Well, that didn’t take long. Peace negotiations over an end to the war in Ukraine are barely underway, and senior German politicians are already calling for their country to resume its ties to Russia.
The next German government is set to contain fewer people who have a problem with that, and the lure of a return to cheap energy is great. Is Germany on the brink of reverting to its pre-war relationship with Moscow?
Michael Kretschmer, a deputy chairman of Friedrich Merz’s centre-right Christian Democrats (CDU), is just the latest politician to moot the idea of an end to sanctions. Arguing that European sanctions against Russia are “completely out of date”, and out of sync with “what the Americans are doing”, he has demanded “constant discussion over which of the sanctions are perhaps more to our detriment than they have an impact in Russia”.
Kretschmer is not the only one to voice such views now. CDU MP Thomas Bareiß floated the idea of restoring energy deliveries through the Nord Stream pipelines once the situation in Ukraine settles. “Of course, gas can flow again,” he argued, and “relationships will normalise.” His party colleague Jan Heinisch agreed in an interview with Politico earlier this month that Germany “should also be able to discuss purchasing Russian gas again”.
This is not a line of argument that comes solely out of the CDU. The Social Democrats (SPD) of Chancellor Olaf Scholz, who are likely to be the Christian Democrats’ coalition partner, also have many supporters of a resumption of ties with Russia. Dietmar Woidke, head of the state of Brandenburg, has said that he’d be happy “if we could return to normal economic relations with Russia”. This is hardly surprising as his state contains the Schwedt oil refinery, which was once majority Russian-owned and provided most of the fuel used in Berlin. It’s a major employer in the region.

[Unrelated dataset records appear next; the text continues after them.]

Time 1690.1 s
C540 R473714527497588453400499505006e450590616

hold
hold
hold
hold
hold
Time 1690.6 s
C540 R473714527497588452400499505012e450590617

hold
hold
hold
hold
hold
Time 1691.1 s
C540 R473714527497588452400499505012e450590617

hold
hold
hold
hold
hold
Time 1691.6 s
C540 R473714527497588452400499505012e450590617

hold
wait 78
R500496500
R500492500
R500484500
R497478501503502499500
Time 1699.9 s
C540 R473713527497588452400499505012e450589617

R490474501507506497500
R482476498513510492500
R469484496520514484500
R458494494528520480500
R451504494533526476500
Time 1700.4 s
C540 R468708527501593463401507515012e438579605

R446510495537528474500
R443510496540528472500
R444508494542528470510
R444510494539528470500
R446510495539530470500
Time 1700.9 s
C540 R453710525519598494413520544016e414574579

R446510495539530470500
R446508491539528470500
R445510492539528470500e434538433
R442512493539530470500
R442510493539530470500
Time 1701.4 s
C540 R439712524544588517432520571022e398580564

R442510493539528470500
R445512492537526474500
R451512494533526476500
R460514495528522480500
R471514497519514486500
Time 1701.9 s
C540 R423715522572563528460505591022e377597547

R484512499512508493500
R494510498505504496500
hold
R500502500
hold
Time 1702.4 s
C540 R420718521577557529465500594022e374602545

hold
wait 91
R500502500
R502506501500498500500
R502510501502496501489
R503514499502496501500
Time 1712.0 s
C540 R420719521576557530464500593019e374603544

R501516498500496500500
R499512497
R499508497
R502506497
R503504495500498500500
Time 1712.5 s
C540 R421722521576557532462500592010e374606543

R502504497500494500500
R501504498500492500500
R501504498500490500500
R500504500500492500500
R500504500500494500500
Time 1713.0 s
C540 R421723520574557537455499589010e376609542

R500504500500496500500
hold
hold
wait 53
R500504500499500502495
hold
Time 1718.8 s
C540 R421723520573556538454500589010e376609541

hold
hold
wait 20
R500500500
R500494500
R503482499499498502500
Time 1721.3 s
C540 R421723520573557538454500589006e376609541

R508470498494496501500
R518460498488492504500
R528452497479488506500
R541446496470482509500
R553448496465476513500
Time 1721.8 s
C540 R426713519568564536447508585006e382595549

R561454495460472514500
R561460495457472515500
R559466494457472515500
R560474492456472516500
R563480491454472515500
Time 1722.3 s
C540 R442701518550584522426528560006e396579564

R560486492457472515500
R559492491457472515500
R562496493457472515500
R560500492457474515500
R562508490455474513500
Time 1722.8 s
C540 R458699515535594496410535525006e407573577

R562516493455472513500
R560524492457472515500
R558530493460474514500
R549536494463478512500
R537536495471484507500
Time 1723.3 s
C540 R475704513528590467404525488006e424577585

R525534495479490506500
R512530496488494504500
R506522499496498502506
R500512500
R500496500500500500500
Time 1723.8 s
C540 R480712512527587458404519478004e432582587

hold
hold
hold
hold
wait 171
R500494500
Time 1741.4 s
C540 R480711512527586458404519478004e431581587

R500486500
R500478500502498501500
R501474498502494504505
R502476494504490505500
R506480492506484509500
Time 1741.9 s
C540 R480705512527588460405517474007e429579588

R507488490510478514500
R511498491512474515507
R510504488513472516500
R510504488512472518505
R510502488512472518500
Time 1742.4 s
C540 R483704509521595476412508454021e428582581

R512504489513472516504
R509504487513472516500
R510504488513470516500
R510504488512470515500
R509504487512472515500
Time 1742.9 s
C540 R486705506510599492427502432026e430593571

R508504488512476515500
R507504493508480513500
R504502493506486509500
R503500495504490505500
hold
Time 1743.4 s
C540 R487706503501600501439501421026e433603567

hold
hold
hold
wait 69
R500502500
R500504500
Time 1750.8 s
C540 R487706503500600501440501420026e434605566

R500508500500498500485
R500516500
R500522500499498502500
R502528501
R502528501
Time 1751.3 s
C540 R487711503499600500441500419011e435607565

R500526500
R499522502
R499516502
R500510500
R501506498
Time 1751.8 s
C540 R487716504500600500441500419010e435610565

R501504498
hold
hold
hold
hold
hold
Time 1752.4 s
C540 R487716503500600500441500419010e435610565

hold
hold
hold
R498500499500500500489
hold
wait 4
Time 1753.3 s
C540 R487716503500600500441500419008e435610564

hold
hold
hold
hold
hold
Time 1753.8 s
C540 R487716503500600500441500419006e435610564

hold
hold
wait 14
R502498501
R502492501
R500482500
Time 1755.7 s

In the past, Merz has presented himself as a hawkish supporter of Ukraine. Before the election earlier this year, he’d promised to send Kyiv long-range Taurus missiles, something that Scholz had refused to do. He’d also criticised the Chancellor for his telephone call with Russian President Vladimir Putin last year. A huge spending package he’s just pushed through the German parliament was supposed to boost the country’s deterrence value, specifically against the threat from Russia. Moscow seems to believe Merz, with Foreign Minister Sergey Lavrov calling him “pretty aggressive”.
While Merz may not belong to the pro-Russia camp of his party, it’s telling that he has so far made little attempt to silence it either. On the contrary, many of its most vocal proponents are sitting at the negotiating table which hammers out the conditions for the next coalition. Kretschmer is in the senior negotiating group alongside Merz. Bareiß sits in a subgroup on infrastructure (much of which Germany had to wrestle out of Russian control when the war began), and Heinisch is a member of the all-important energy group.
Russian energy has been so central to the German economic model that it has also seeped into the country’s political DNA. Merz won’t be able to eliminate this tendency in the short term, but he must ensure that Berlin doesn’t return to business as usual with Moscow the moment there is an opportunity. Germany needs to diversify its energy sources to keep itself independent of the whims of foreign powers.
Unfortunately, there is little evidence so far that Merz is exercising any leadership in this matter. Negotiations over the exact policies of the next coalition are not yet complete, but the results so far do not indicate a coherent strategy to solve Germany’s energy crisis. Before the war, Russia supplied a third of Germany’s oil, half of its coal imports and over half of its gas. With the exception of an extension of the country’s exit from coal from 2030 to 2038, there appears to be no plan as to how to replace the other fossil fuel imports. The CDU would like to bring nuclear energy back, but the SPD would not.
With the Greens — who were the most hawkish about Moscow while in government — now in opposition, Germany’s next ruling coalition may well find that its lowest common denominator is a return to Russian fossil fuels.